Toivo avoided her eyes and shrugged his shoulders vaguely.
“Because from the very beginning, you were operating on the wrong theory,” Asya said hotly. “Because you set up the problem incorrectly. You can’t set up a problem so that no result satisfies you. Your hypothesis was flawed to begin with — remember, I told you that. If the Wanderers really were discovered, would that make you happy? And now you’re beginning to realize that they don’t exist, and you’re not happy either. You were wrong, you expressed the wrong hypothesis, feel as if you’re losing, when actually you haven’t lost anything.”
I’ve never argued with you.” Toivo said meekly. “It’s all my fault, that’s my fate.”
“You see, now he’s disillusioned in that idea of yours, too. Of course I know he won’t fire you; you’re just blabbering. He like you and appreciates you, and everyone knows that… But really, you can’t waste all these years — and for what, really? After all, you two don’t have anything but the naked idea. No one’s arguing. The idea is rather curious, it can tickle the nerves of anyone at all; but it’s nothing more! Basically, it’s simply the inversion of a longtime custom of humanity… it’s just Progressorism in reverse, and nothing more… If we intervene in someone’s history, then someone could intervene in ours… Wait, listen to me! First of all, you two forget that not every inversion is expressed in reality. Grammar is one thing, and reality is another. So at first it seemed interesting, and now it seems simply… well, indecent, I guess… Do you know what one big shot said to me yesterday? He said, “We’re not COMCONites, you know’, those COMCONites are enviable. When they come up against a truly serious mystery, they quickly attribute it to the work of the Wanderers, and they’re done!”
“Who said that, I wonder’!” Toivo asked grimly.
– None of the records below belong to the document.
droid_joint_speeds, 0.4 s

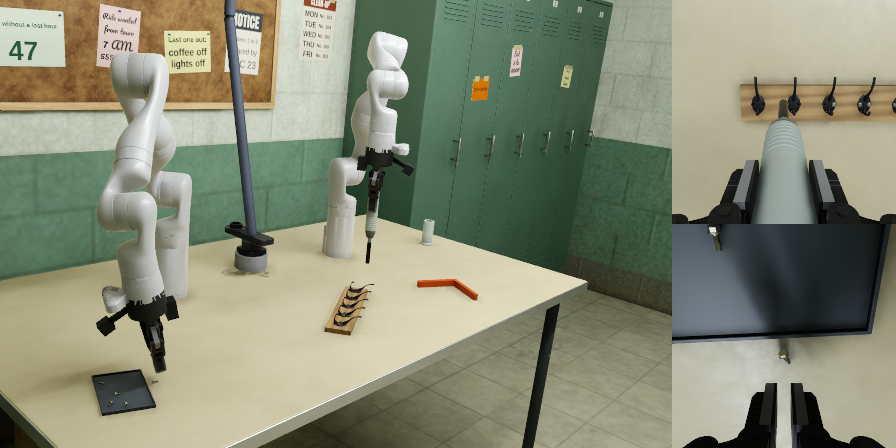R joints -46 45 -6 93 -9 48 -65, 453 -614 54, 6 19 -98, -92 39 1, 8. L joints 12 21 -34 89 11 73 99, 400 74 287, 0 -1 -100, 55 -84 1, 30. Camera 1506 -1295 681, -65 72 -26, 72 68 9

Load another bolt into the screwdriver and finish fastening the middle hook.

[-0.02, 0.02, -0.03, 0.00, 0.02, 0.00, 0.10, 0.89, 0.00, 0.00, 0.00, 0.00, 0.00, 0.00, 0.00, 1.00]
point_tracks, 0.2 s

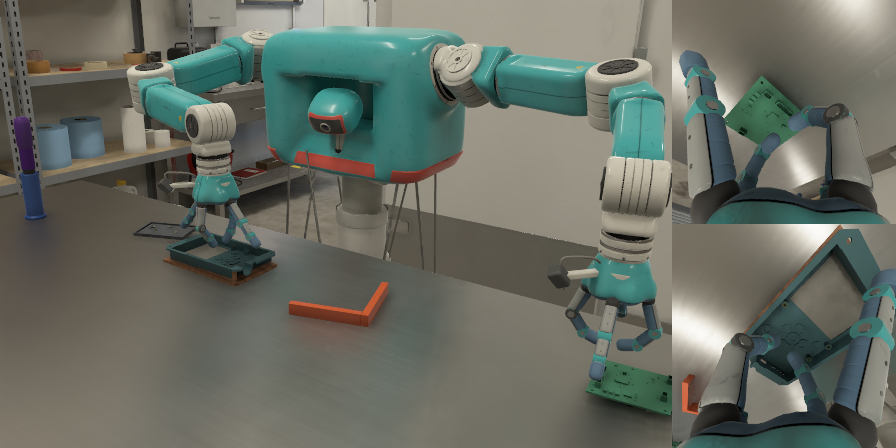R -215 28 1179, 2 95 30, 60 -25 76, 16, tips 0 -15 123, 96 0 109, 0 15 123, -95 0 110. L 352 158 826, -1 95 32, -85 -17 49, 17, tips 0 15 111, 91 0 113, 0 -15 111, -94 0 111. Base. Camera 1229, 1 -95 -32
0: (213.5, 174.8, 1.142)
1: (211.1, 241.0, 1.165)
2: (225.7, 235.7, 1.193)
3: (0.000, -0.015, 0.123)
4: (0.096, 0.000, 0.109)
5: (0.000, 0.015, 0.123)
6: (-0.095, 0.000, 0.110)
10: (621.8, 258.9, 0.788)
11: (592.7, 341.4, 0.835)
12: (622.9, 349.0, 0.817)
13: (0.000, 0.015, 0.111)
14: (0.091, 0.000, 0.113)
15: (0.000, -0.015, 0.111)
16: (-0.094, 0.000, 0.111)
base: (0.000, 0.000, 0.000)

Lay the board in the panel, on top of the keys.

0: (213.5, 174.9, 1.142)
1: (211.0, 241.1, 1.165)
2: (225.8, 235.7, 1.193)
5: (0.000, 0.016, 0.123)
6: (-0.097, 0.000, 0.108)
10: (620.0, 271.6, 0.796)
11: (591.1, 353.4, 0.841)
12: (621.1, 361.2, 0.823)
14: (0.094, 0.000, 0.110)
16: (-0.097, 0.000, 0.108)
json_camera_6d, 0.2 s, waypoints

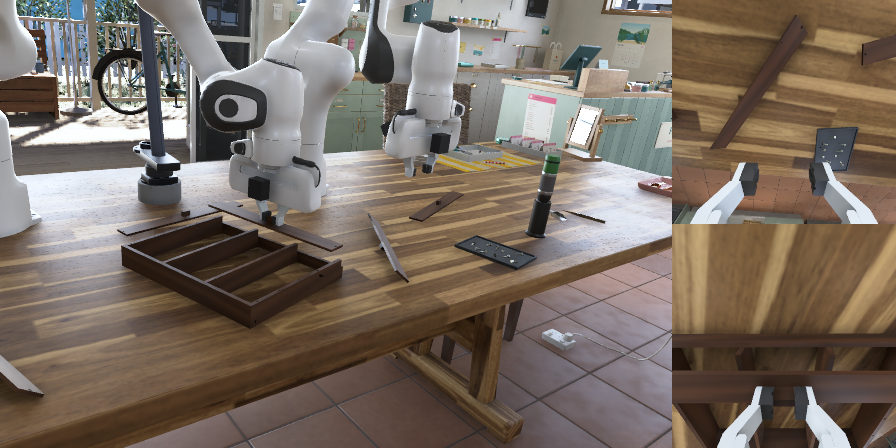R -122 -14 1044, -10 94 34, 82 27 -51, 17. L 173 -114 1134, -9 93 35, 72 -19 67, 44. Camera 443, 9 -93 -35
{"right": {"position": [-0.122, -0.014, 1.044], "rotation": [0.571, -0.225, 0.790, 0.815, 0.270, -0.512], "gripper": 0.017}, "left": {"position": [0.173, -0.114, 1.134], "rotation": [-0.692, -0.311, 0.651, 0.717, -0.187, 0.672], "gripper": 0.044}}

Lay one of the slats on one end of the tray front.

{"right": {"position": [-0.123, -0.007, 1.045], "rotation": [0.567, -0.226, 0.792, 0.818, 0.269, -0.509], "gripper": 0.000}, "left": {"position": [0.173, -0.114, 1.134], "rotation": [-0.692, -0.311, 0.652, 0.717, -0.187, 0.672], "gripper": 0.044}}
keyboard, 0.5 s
“What difference does it make! Now our fermenters are rebelling. Why should we seek the causes? It’s perfectly clear its the work of the Wanderers! The bloody hand of a supercivilization! Don’t get mad, please. Don’t get mad! You don’t like jokes like that, but you almost never hear them. But I hear them all the time. You don’t know how much trouble I get just from the Sikorski Syndrome alone… And it’s not even a joke. It’s a sentence, my dear people! It’s a diagnosis!”
Toivo had gotten himself under control.
“Well, actually, the yeast is a thought,” he said. “It’s an unexplained event! Why didn’t you report it?” he demanded severely. “Don’t you know the regulations? I’m calling Master on the carpet!”
“It’s all a joke to you,” Asya said angrily. “Everybody’s joking around here!”
“And that’s fine!” Toivo said. “You should be happy. When it really starts, you won’t feel like joking.”
Asya struck her fist on her knee.
“Oh, God! What are you pretending for? You don’t feel like joking, you don’t have time for joking, and that’s what irritates people about you COMCONites. You’ve built this grim, gloomy world around you, a world of threats, fear, and suspicion… Why? Where did you get it? Where did that cosmic misanthropy come from?”